From the air the landscape looks much flatter than when walking: Lyme is a hilly place. The photograph is taken at high tide with very little beach showing. On the left is the Cobb, the little harbour whose Portland Stone walls writhe in sinuous curves, keeping the force of the sea off the town proper. Without the Cobb the town would have been washed away. The older houses where the Cobb meets the land stand out well, with the steep Cobb Road leading up inland.
The Langmoor Gardens, the green patch coming down to the seafront, are on very unstable land: attempted development here in 1962 led to a spectacular landslip. This instability is why the old town was in two parts – a little settlement at the Cobb and the town proper in the more stable valley. The trees mark the steepest slopes in the gardens and continue across Cobb Road, again on the steeper land. Houses and a hotel line the shore in the centre, and rougher looking parts of the sea-wall (actually a heap of rocks) frame the river mouth. The old town starts here, with the church visible as a grey building on the right, and dense older houses in the river valley and leading uphill along Broad Street to the left.

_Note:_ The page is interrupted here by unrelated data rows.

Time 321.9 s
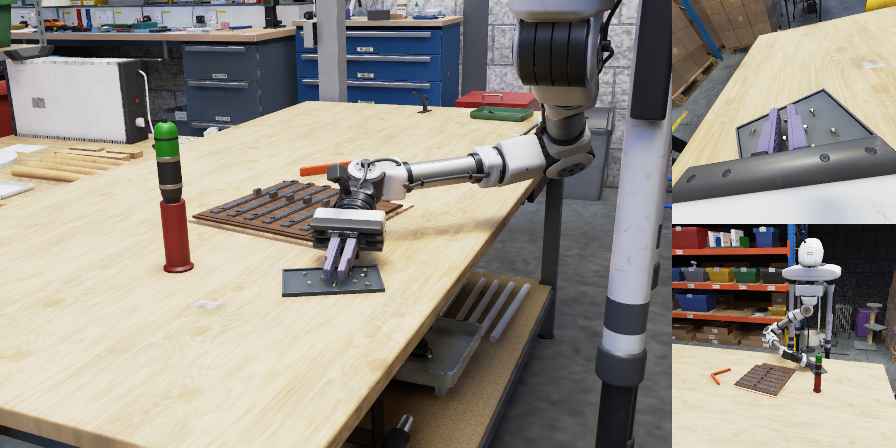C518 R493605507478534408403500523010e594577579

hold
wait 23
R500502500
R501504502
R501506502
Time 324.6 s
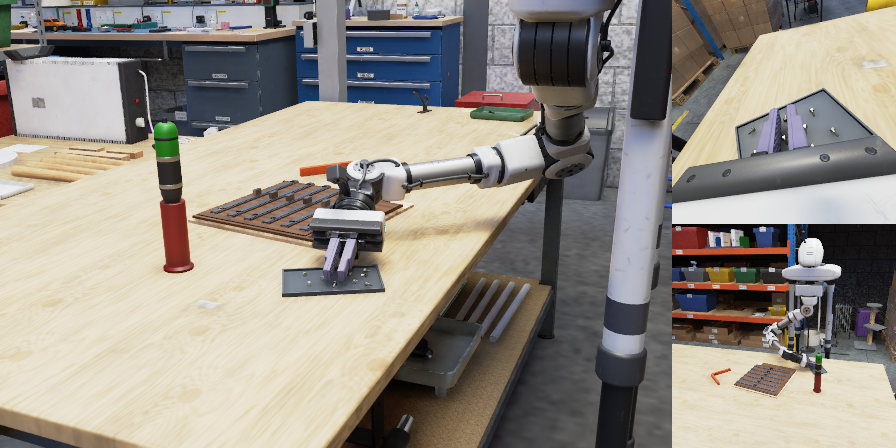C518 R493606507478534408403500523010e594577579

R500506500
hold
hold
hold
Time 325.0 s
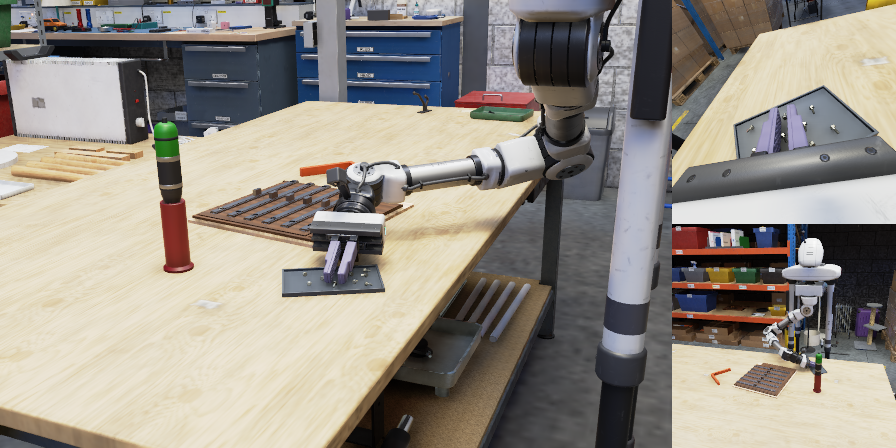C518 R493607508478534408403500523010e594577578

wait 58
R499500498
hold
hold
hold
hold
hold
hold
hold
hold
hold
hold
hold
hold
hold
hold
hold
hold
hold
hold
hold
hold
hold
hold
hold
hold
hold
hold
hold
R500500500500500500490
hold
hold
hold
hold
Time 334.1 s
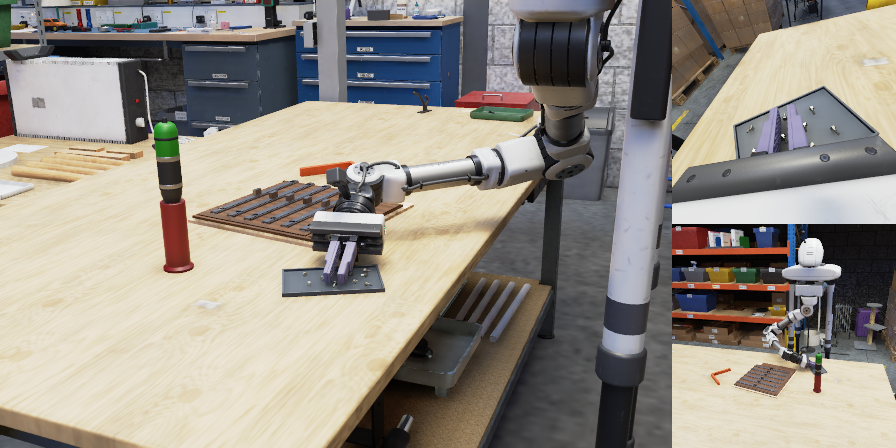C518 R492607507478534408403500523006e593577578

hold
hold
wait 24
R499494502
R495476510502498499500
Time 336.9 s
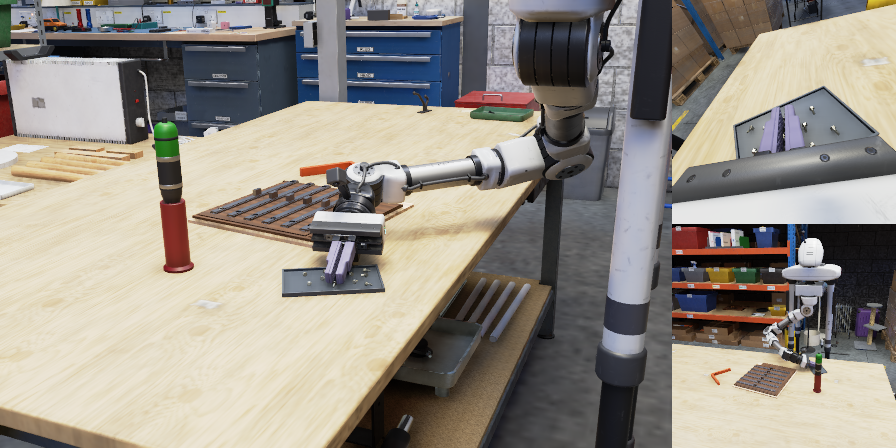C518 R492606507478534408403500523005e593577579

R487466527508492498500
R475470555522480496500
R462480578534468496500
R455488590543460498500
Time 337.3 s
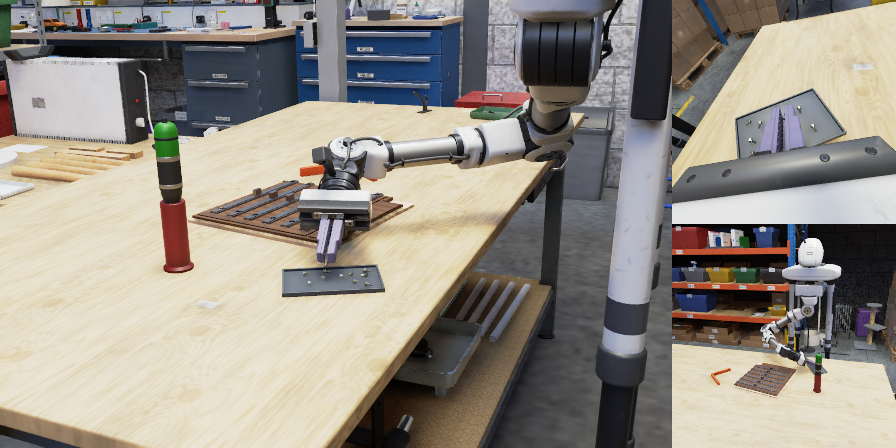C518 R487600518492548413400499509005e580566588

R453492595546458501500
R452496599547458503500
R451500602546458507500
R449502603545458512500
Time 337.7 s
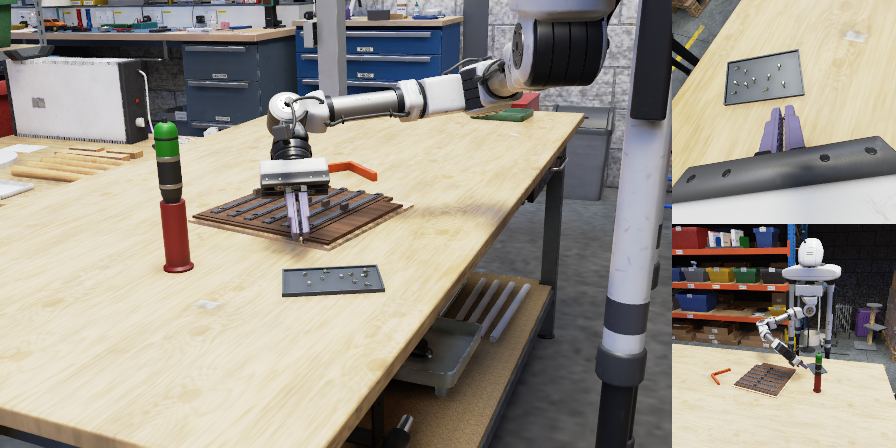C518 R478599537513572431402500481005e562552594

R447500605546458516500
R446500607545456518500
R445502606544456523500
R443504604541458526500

Car parks show as large, angular, greyish areas – Holmbush, off Cobb Road, to the left, Woodmead in the centre, and Charmouth Road on the extreme right. Planned developments of houses from the 20th century are much more regular than the old town, especially off Anning Road in the centre; the green area is a playing field. Caravans, all white, show as small rectangles on the top right, off Charmouth Road. East Cliff, on the extreme right, looks very vulnerable with the cliff falling away. New sea walls and more rocks protect the shore to the left of the green point – these walls incorporate the new sewage works.
Although it has grown a good deal in the 20th century, there are still lots of fields just inland. On the top left, the attractive countryside can be ignored: this is the start of Uplyme – which is in Devon.